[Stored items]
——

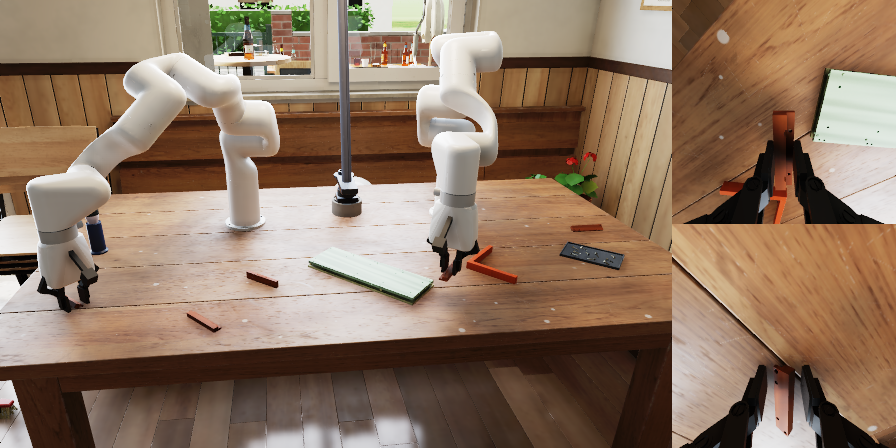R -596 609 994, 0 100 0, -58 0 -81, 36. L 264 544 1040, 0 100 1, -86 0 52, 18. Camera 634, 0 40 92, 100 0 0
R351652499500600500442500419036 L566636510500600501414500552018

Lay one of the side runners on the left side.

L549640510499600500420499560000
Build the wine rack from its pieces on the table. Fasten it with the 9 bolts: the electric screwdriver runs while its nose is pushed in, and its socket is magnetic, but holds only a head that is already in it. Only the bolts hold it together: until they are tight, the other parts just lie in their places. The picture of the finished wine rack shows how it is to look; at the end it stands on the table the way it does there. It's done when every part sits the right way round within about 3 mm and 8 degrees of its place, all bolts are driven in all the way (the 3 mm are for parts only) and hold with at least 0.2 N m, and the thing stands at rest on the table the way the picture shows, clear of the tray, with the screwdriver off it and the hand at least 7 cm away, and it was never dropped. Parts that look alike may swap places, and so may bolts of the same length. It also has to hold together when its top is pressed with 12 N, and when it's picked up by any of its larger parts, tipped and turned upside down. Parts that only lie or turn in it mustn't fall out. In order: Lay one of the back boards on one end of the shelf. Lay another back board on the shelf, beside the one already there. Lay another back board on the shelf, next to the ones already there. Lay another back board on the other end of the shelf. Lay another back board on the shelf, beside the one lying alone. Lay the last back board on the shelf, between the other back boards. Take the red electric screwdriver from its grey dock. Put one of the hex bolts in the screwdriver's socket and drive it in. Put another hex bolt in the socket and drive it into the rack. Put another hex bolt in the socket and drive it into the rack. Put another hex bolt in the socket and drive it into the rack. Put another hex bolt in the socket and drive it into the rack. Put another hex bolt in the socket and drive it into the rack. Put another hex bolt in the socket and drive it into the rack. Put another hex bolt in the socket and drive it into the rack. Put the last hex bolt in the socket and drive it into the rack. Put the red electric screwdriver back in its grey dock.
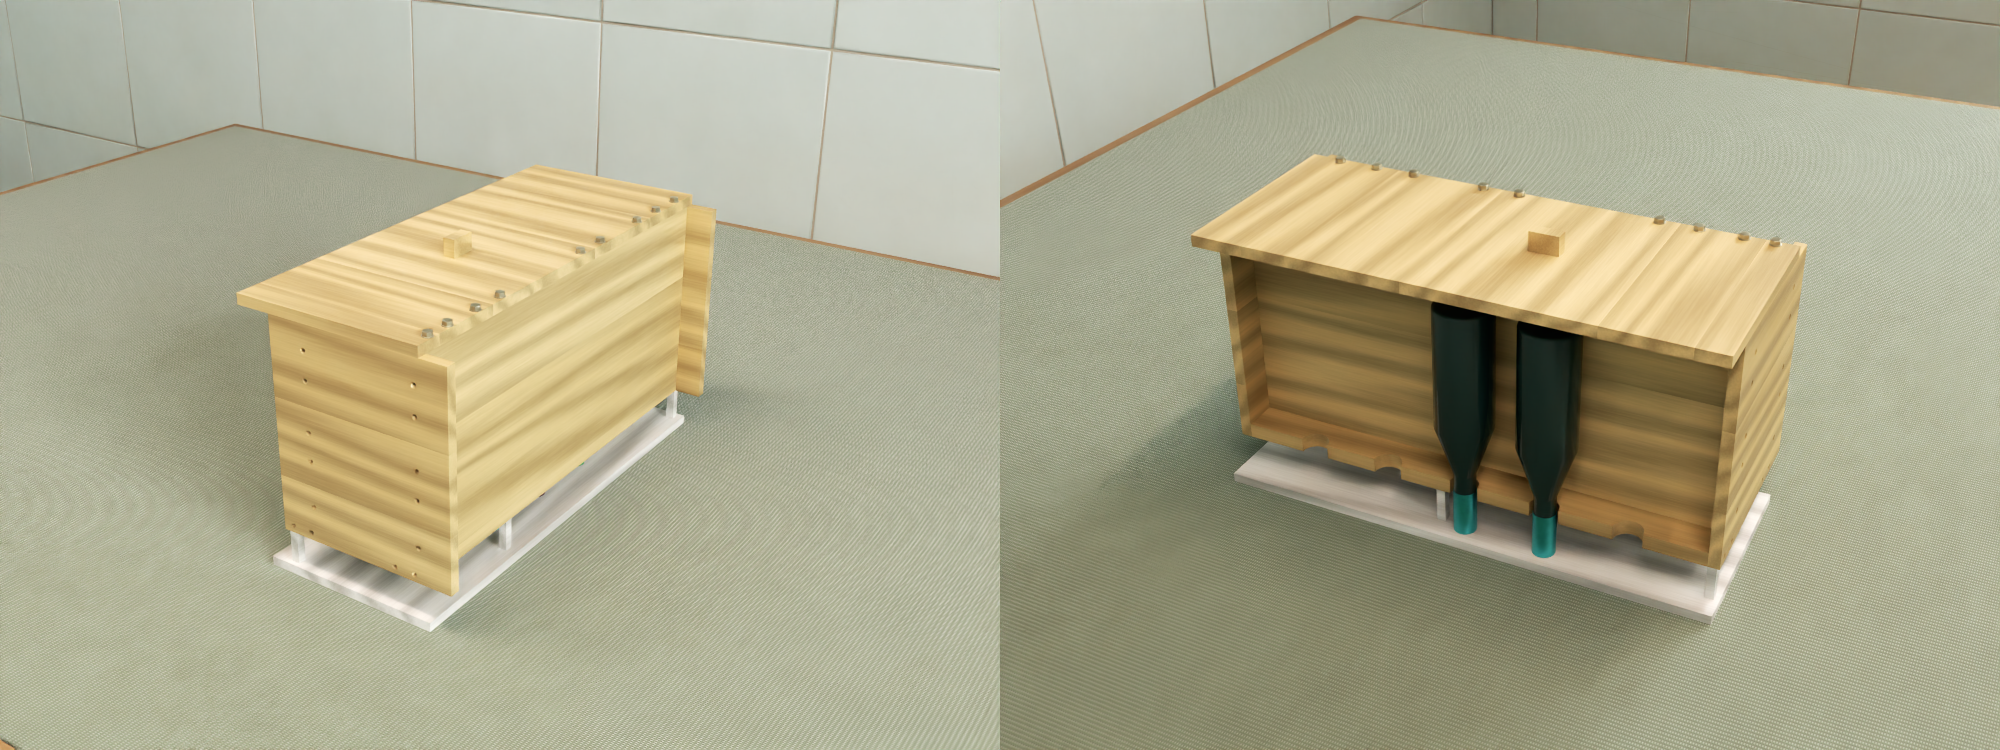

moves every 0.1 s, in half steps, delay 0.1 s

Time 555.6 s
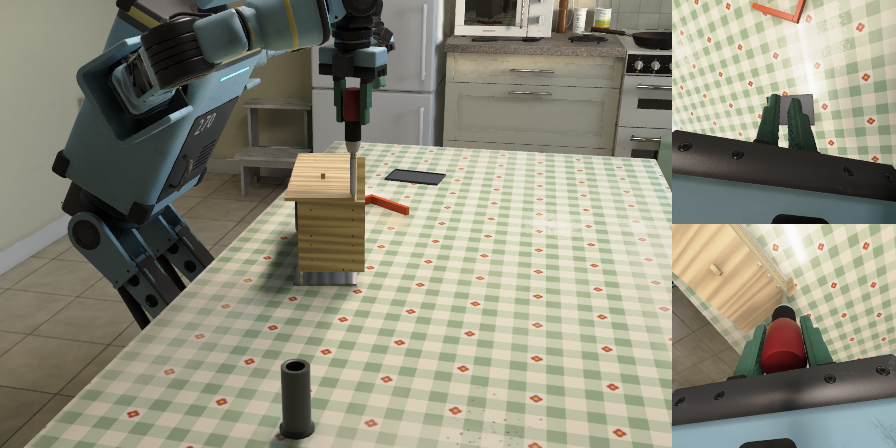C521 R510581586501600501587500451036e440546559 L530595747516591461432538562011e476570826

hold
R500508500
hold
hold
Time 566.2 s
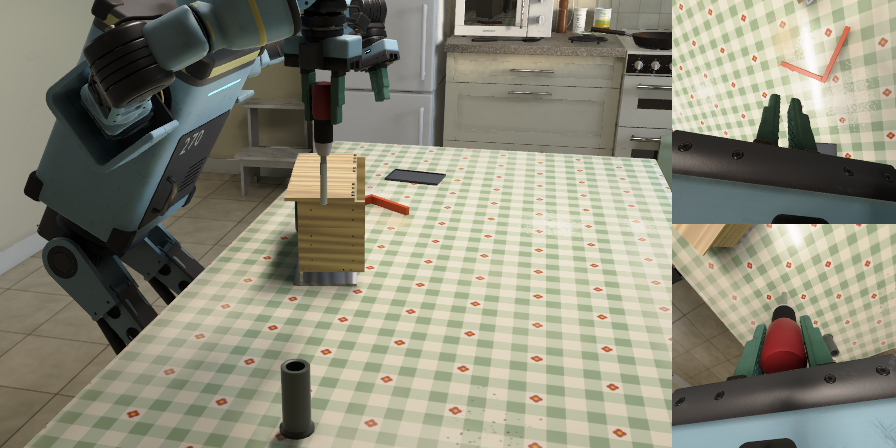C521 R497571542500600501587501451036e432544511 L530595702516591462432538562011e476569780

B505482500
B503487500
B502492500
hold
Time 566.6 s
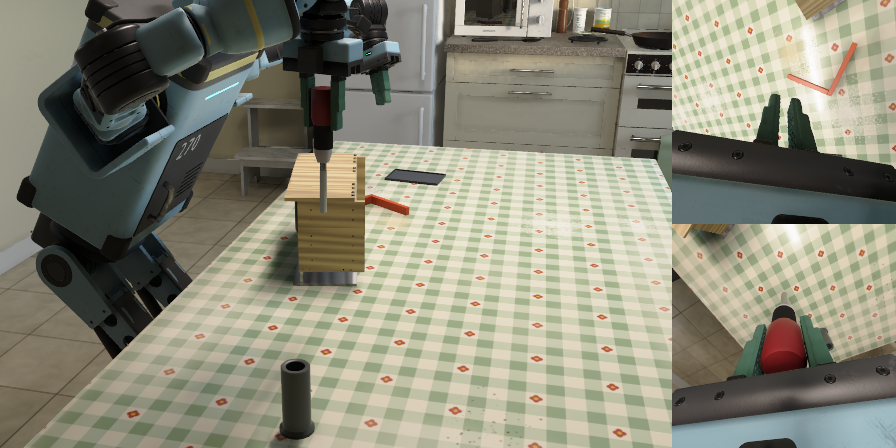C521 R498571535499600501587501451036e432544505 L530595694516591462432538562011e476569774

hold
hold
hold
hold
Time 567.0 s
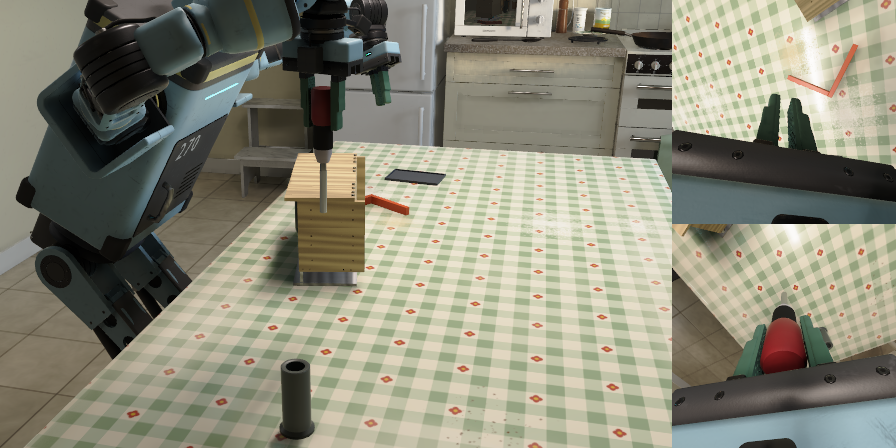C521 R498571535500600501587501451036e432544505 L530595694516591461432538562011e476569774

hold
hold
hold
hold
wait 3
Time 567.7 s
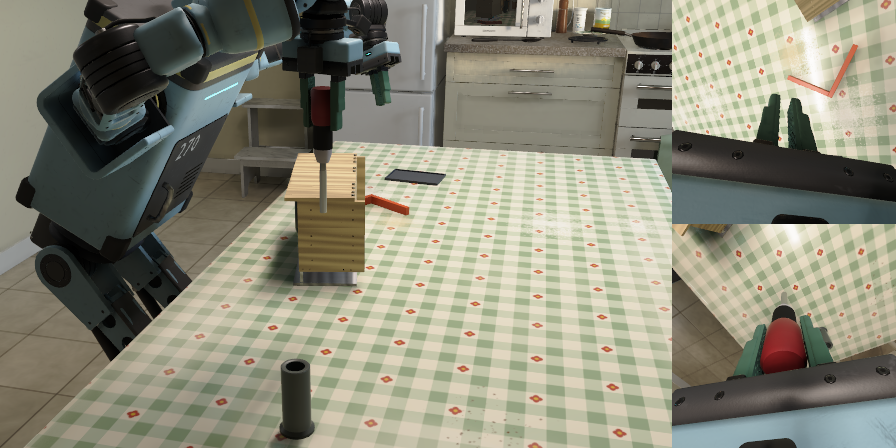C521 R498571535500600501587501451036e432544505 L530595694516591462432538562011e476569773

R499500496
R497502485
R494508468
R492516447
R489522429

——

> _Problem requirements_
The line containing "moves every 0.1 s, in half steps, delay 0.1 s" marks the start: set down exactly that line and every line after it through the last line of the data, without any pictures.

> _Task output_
moves every 0.1 s, in half steps, delay 0.1 s

Time 555.6 s
C521 R510581586501600501587500451036e440546559 L530595747516591461432538562011e476570826

hold
R500508500
hold
hold
Time 566.2 s
C521 R497571542500600501587501451036e432544511 L530595702516591462432538562011e476569780

B505482500
B503487500
B502492500
hold
Time 566.6 s
C521 R498571535499600501587501451036e432544505 L530595694516591462432538562011e476569774

hold
hold
hold
hold
Time 567.0 s
C521 R498571535500600501587501451036e432544505 L530595694516591461432538562011e476569774

hold
hold
hold
hold
wait 3
Time 567.7 s
C521 R498571535500600501587501451036e432544505 L530595694516591462432538562011e476569773

R499500496
R497502485
R494508468
R492516447
R489522429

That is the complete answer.